Kampanye Penambah Nilai

Jam tangan kayu Matoa. (Liputan6.com/Asnida Riani)

Matoa bisa dikatakan sangat memperlihatkan personality sang pemilikLucky. Bahkan, akun Instagram yang sekarang dipakai dulunya adalah milik pribadi lelaki asal Bandung, Jawa Barat, tersebut. "Itu dulu akun pribadi saya. Jadi, Matoa itu benar-benar jadi penggambaran personality saya," jelasnya.

Media ini dipilih Lucky untuk mempromosikan jam tangan kayu miliknya dengan sejumlah pertimbangan. Salah satunya adalah menekan biaya promosi. Lainnya adalah bentuk visual yang ditonjolkan.

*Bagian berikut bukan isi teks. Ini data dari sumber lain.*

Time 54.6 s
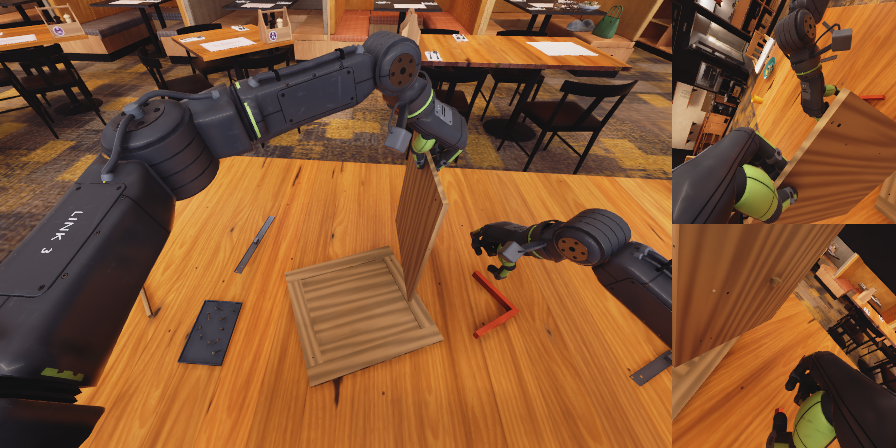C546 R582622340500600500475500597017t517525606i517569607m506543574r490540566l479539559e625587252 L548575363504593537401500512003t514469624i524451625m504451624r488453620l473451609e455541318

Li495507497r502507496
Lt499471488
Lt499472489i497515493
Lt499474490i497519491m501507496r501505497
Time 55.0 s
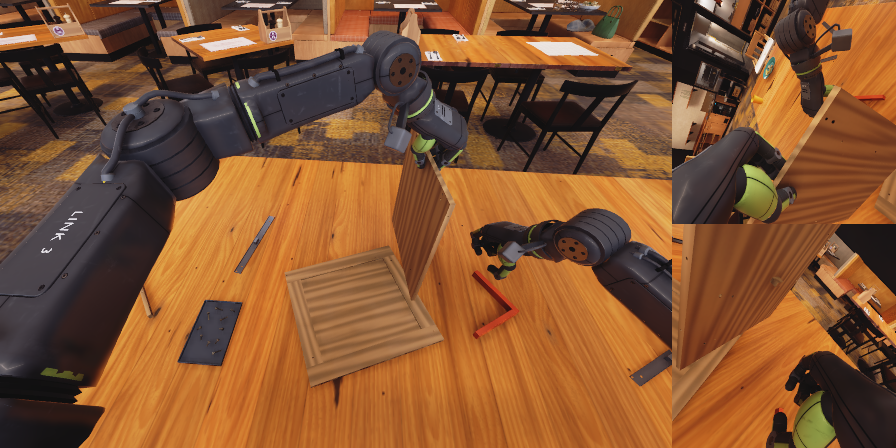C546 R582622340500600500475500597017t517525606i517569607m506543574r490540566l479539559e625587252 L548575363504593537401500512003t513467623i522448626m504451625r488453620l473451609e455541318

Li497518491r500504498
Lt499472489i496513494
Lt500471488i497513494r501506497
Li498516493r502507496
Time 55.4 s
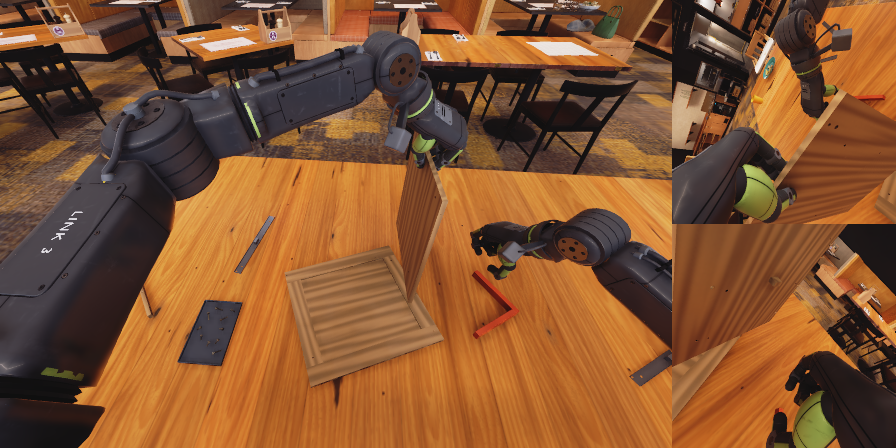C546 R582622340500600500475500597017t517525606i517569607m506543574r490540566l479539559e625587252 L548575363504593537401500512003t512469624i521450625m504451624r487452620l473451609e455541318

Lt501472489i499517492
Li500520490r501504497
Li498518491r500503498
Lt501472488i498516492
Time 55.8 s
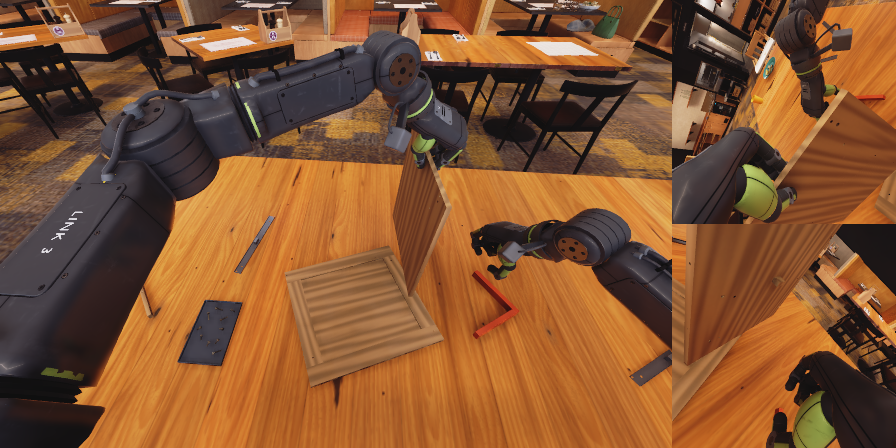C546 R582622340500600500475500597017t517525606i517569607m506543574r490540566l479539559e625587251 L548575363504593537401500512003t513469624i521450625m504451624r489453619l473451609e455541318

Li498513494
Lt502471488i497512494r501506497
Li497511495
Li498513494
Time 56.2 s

Bagi Lucky, tampilan visual mempermudahnya untuk menunjukkan wujud dari produk jam tangan kayu buatannya.

"Karena kan Instagram itu platform yang gratis. Sangat menguntungkan untuk memperkenalkan kita mau jualan apa," papar Lucky.

Hingga seiring waktu berlalu, Matoa pun menemukan reseller di luar negeri lewat Instagram. Mereka tersebar di Singapura, Malaysia, Jepang dan Arab Saudi.

"Kebetulan memang bukan kami yang menawarkan, tapi mereka yang menemukan Matoa," ujar Lucky.

Tak melulu memasarkan, Lucky juga menambahkan banyak cerita di feed Instagram Matoa. Hal itu menambah nilai dari jam yang dijualnya.

"Banyak konten di balik produk Matoa itu sendiri. Dari bahan, sampai setelah dibeli dampaknya apa. Jadi, memang ada campaign-nya," kata Lucky.

Kini, di tahun ke-5, Matoa dikatakan akan terus membidik pasar, baik dalam maupun luar negeri. Terlebih, pasar produk ini sudah bergesar dari laki-laki ke perempuan.

"Belakangan justru 60 persennya malah perempuan," ucap Taufik menambahkan.